Capítulo 3
La cena estaba terminada.
Los platos habían sido excelentes, los vinos exquisitos, Rogers había servido la mesa
admirablemente.
Todos estaban de buen humor y las lenguas empezaban a desatarse. El juez Wargrave,
dulcificado por el delicioso vino de oporto, era espiritual e irónico; el doctor Armstrong y Tony
Marston le escuchaban con placer.
Miss Brent hablaba con el general MacArthur; habían encontrado amigos comunes. Vera
Claythorne le sometía a mister Davis cuestiones pertinentes al África del Sur, tema que mister Davis
conocía a fondo.
Lombard seguía esta conversación. Una o dos veces levantó los ojos bruscamente y sus
párpados se encogieron. De vez en cuando miraba discretamente alrededor de la mesa y estudiaba a
los otros comensales.
De repente Marston exclamó:
—Son raras estas estatuillas, ¿verdad?
En el centro de la mesa redonda, sobre una bandeja de cristal estaban colocadas unas figurillas
de porcelana.
—Negros —dijo Tony—. La isla del Negro. De ahí es de donde viene la idea, supongo.

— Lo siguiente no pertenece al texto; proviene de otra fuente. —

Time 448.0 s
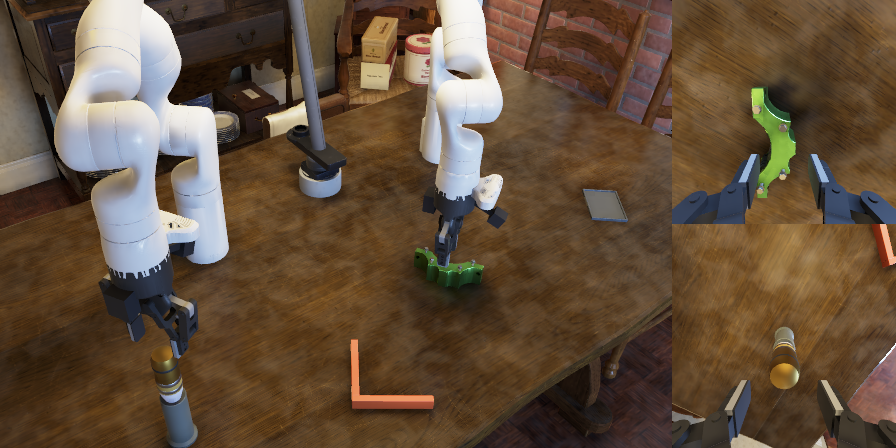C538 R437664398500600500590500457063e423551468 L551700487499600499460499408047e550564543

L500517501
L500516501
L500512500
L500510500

Vera se inclinó hacia delante.
—En efecto, es divertido. ¿Cuántos son? ¿Diez?
—Sí… hay diez.
Vera exclamó:
—Son graciosos. Son los diez negritos de la canción de cuna; en mi cuarto está en un cuadro,
suspendido sobre la chimenea.
—En mi cuarto también —dijo Lombard.
—En el mío también.
—Y en el mío.
Todo el mundo hizo coro.
—La idea no es vulgar —dijo Vera.
El juez Wargrave gruñó:
—Decid mejor es infantil.
Después se sirvió oporto.
Emily Brent lanzó una mirada a Vera, que respondió con una inclinación de cabeza y las dos se
levantaron. Hasta el salón con las ventanas abiertas que daban sobre la terraza, les llegaba el ruido de
las olas rompiendo en las rocas.
—Me encanta escuchar el murmullo del mar —indicó Emily Brent.
—A mí me horroriza —contestó Vera con voz seca.

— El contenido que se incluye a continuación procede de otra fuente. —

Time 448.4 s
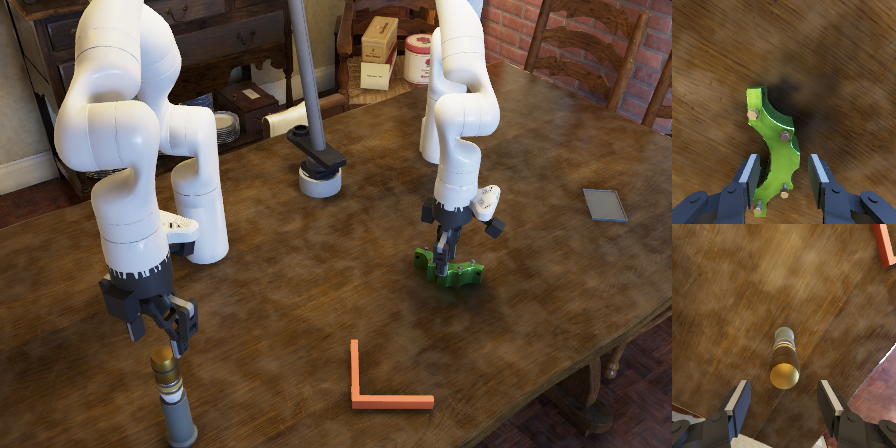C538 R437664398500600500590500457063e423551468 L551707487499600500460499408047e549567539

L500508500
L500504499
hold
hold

Miss Brent le miró sorprendida. Vera enrojeció y añadió conteniendo su emoción:
—No será agradable estar aquí un día de tempestad.
—La casa debe de estar cerrada durante el invierno —dijo miss Brent—. Los criados rehusarán
quedarse aquí.
Vera murmuró:
—No importa la época; debe ser difícil encontrar personas que quieran vivir en una isla.
Emily Brent hizo esta reflexión:
—Mistress Oliver puede sentirse contenta de haber encontrado este matrimonio de servidores; la
mujer es una excelente cocinera.
«Es fantástico la forma con que estas solteronas equivocan los nombres», pensó Vera.
Y añadió con voz clara y lenta:
—Tiene suerte mistress Owen, verdaderamente.
Emily Brent sacó de su bolso una labor de punto y en el momento que cogía las agujas se detuvo
y preguntó a su compañera:
—¿Owen? ¿Ha dicho usted Owen?
—Sí.
—En mi vida había oído ese nombre.
Vera dedujo.
—Pero bueno…
No pudo terminar la frase. La puerta se abrió dando paso a los hombres; les seguía Rogers
trayendo el café en una bandeja.
El magistrado se sentó al lado de miss Brent y Armstrong al lado de Vera. Tony se dirigió hacia
la ventana que seguía abierta. Blove examinaba con asombro una estatuilla de bronce, preguntándose
cándidamente si esas formas angulosas representaban el cuerpo de una mujer.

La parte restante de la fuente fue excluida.